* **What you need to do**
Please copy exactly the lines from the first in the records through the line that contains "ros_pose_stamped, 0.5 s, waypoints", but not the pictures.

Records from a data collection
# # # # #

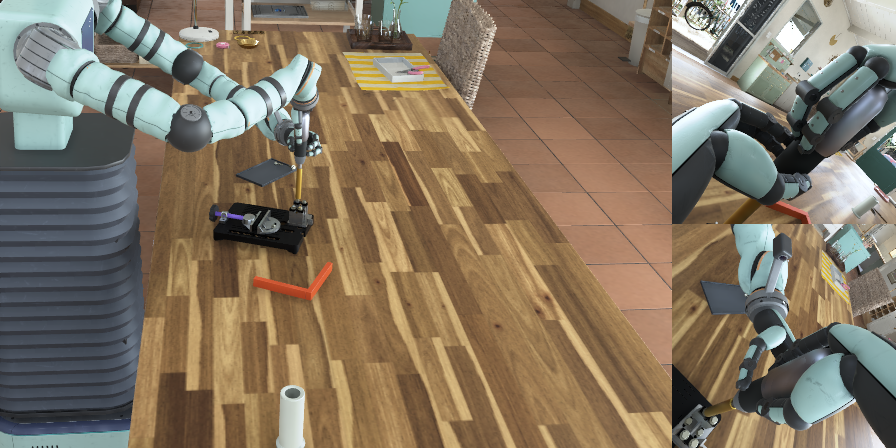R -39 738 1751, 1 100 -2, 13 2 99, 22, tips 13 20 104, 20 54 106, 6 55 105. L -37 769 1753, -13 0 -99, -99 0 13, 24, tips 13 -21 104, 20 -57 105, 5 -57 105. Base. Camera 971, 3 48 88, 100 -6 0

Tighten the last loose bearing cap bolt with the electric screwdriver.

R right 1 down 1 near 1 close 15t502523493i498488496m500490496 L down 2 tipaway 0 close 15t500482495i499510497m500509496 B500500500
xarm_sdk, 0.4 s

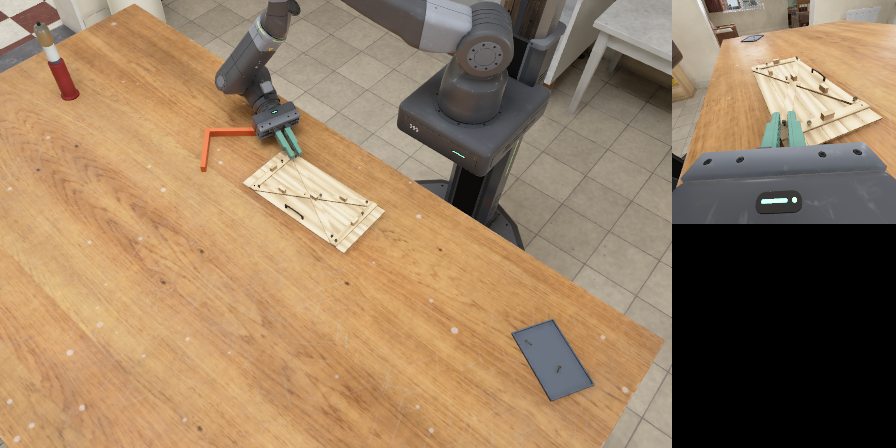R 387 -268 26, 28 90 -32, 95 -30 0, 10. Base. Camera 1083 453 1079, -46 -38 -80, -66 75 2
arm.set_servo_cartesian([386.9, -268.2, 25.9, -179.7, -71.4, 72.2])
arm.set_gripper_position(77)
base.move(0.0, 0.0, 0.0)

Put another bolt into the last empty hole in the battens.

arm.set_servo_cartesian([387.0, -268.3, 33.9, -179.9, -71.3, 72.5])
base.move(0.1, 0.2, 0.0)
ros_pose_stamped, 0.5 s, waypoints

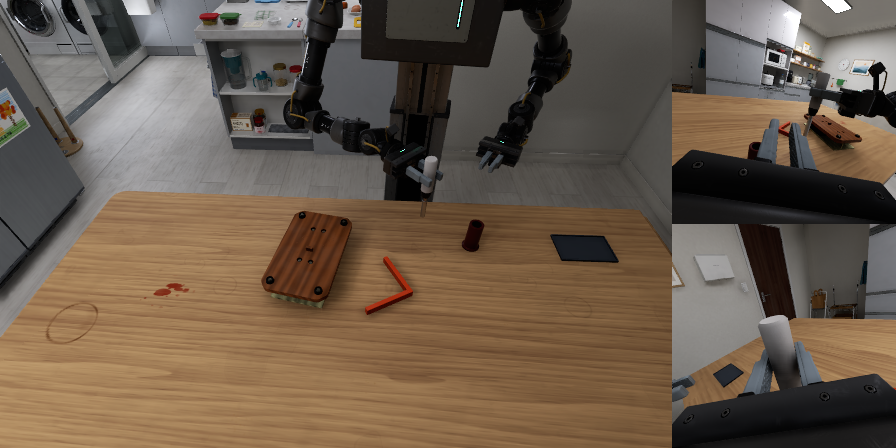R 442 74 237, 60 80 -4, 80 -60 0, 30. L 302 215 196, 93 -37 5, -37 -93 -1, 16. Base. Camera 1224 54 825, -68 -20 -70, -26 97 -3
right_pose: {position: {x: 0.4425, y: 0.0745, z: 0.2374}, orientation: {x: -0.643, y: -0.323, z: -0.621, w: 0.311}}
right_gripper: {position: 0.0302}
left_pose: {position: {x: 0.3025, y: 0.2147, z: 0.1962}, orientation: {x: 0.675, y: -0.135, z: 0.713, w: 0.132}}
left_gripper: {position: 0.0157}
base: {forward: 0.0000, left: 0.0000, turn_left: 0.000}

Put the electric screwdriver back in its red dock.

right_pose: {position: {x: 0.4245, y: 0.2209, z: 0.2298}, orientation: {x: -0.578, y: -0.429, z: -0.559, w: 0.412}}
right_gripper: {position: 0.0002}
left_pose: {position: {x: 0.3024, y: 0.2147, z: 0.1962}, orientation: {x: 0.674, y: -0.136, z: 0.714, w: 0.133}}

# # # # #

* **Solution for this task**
R -39 738 1751, 1 100 -2, 13 2 99, 22, tips 13 20 104, 20 54 106, 6 55 105. L -37 769 1753, -13 0 -99, -99 0 13, 24, tips 13 -21 104, 20 -57 105, 5 -57 105. Base. Camera 971, 3 48 88, 100 -6 0

Tighten the last loose bearing cap bolt with the electric screwdriver.

R right 1 down 1 near 1 close 15t502523493i498488496m500490496 L down 2 tipaway 0 close 15t500482495i499510497m500509496 B500500500
xarm_sdk, 0.4 s

R 387 -268 26, 28 90 -32, 95 -30 0, 10. Base. Camera 1083 453 1079, -46 -38 -80, -66 75 2
arm.set_servo_cartesian([386.9, -268.2, 25.9, -179.7, -71.4, 72.2])
arm.set_gripper_position(77)
base.move(0.0, 0.0, 0.0)

Put another bolt into the last empty hole in the battens.

arm.set_servo_cartesian([387.0, -268.3, 33.9, -179.9, -71.3, 72.5])
base.move(0.1, 0.2, 0.0)
ros_pose_stamped, 0.5 s, waypoints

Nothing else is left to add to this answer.